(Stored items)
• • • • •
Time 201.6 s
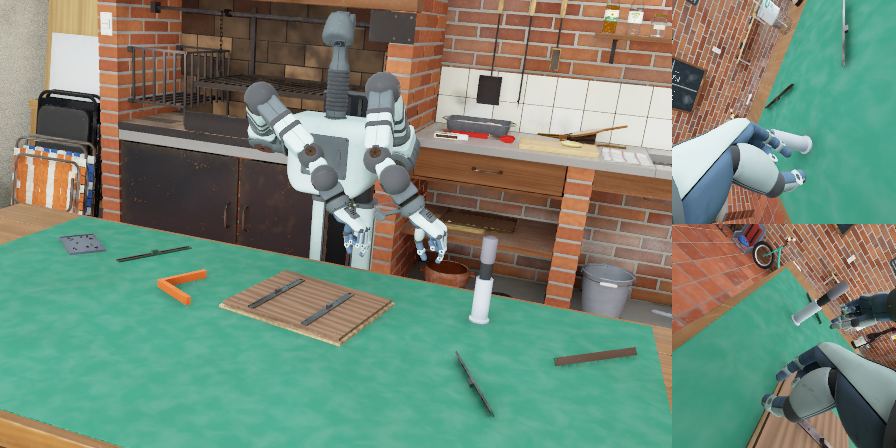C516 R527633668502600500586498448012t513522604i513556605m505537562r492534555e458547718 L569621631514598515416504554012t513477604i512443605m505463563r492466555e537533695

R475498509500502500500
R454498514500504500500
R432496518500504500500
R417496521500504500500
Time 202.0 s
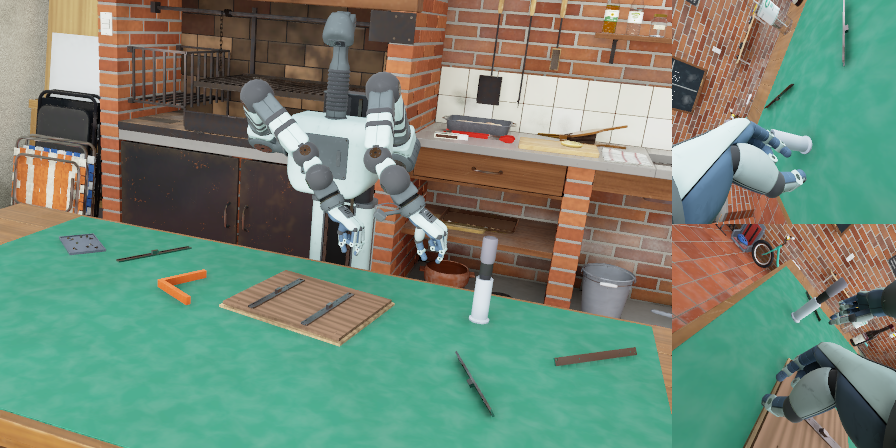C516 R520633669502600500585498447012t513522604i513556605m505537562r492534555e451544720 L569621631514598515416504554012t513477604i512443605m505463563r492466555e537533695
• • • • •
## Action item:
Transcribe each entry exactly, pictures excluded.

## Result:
Time 201.6 s
C516 R527633668502600500586498448012t513522604i513556605m505537562r492534555e458547718 L569621631514598515416504554012t513477604i512443605m505463563r492466555e537533695

R475498509500502500500
R454498514500504500500
R432496518500504500500
R417496521500504500500
Time 202.0 s
C516 R520633669502600500585498447012t513522604i513556605m505537562r492534555e451544720 L569621631514598515416504554012t513477604i512443605m505463563r492466555e537533695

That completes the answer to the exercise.